The SCOTUS is a final arbiter, but they hear very few cases.
Same with the term "gun nut."
Not into gun culture myself but anybody who conflates law abiding gun ownership as per the constitution with nutcases who use guns to hurt people, quite often with guns they're not lawfully in possession of, is a lump of shit.
And nobody outside of the fringes conflates gun nuts, let alone regular gun owners, with murderous nut cases.
Have you been to California?
Eh, that plays to my point though. California is pretty left-wing and, because it's huge, the fringes are rather populous. Still, I would say that the legitimate gun nuts don't help their image by stockpiling ammunition for when they, you know, need to overthrow the government.

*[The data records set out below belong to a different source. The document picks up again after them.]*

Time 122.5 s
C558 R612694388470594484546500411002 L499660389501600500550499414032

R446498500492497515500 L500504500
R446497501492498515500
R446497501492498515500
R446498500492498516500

The most the left has in that regard is whatever cans of tear gas they can quickly throw back at police.
but I don't see "HICK PRIDE" bumper stickers or gymbro metal bands writing songs titled Hick.
A. You want proof but also acknowledged that proof can't come into play here. If it did--i.e. if she showed up with a taped recording, like one of Weinstein's victims did--you'd accuse her of inviting harassment in order to catch Kavanaugh in the act. Therefore, even though she has "proof," she's of disreputable character. No way for her to win that argument.

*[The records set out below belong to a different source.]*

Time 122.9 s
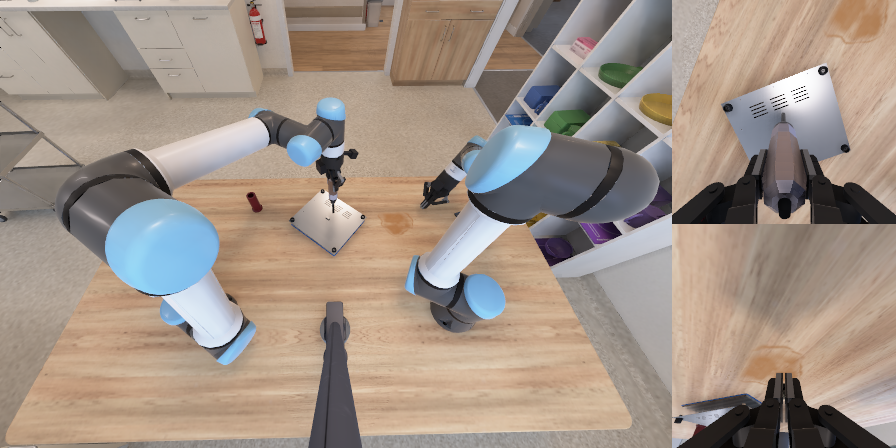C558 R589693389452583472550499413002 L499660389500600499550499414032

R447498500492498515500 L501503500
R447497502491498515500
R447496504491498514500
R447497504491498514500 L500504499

B. "Proof" is for juries and legal cases. We're not discussing Kavanaugh's criminality. We're discussing his fitness to serve on the supreme court. You don't need proof for this because it's clear, as you've already said, that "something happened." If that's clear, then we don't need to know exactly how long he held her down for, what kind if liquor he drank, how drunk she was, etc. etc. Something happened, and that's enough to question his nomination. It's not enough to put him in jail, however.
C. You seem to buy into this notion that women just be comin out the woodwork to accuse him because they don't like his views on abortion, or some such. If this was true--i.e. that we can dispose of public figures whose views we don't like--it would be happening way more than it does. The fact that it's happening more now speaks to our society's attempt to make up for years of shutting down accusers. That's not liberal weepy bullshit, it's what has actually been happening in this country for a long time. For too long it's been the accused who have the benefit of the doubt, when (also for too long) that's because accusers were actively dissuaded, if not prevented, from coming forward. Why would there be "proof" from that time when it was an era in which accusations like hers would have been disastrous for her? (although, of course, she did tell friends and colleagues, as several have testified) She made a conscious choice, so I'm not saying she had no agency; but her choice, due to circumstances at the time, shouldn't prohibit consequences for Kavanaugh now.

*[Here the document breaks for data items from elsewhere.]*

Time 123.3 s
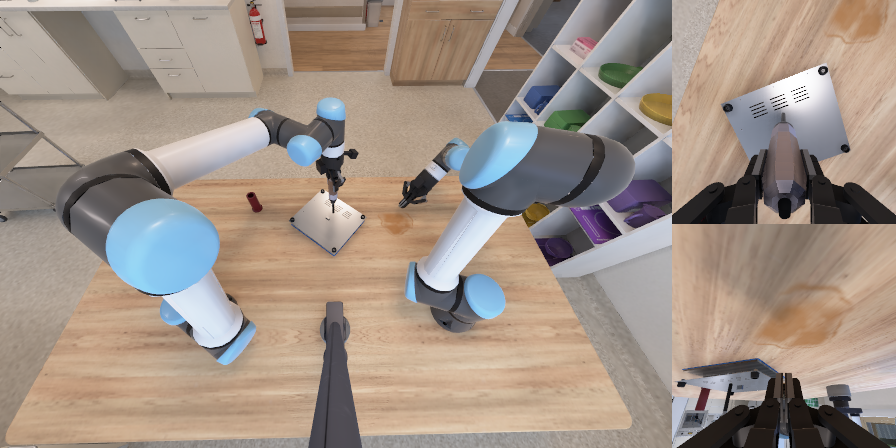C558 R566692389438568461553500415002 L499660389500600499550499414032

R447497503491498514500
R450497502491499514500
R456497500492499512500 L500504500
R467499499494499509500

Your complete distrust of women in this case is more suspicious to me than the fact that more are coming forward. You've set up a case in your own mind in which there's no viable position for an accuser to take. I find your diagnosis of the "social cancer" to be the more serious "social cancer."
And yet their decisions set precedents for innumerable cases down the line.
Any use of the term "cultural decline" or any sort of equivalency is an automatic red-flag, imo.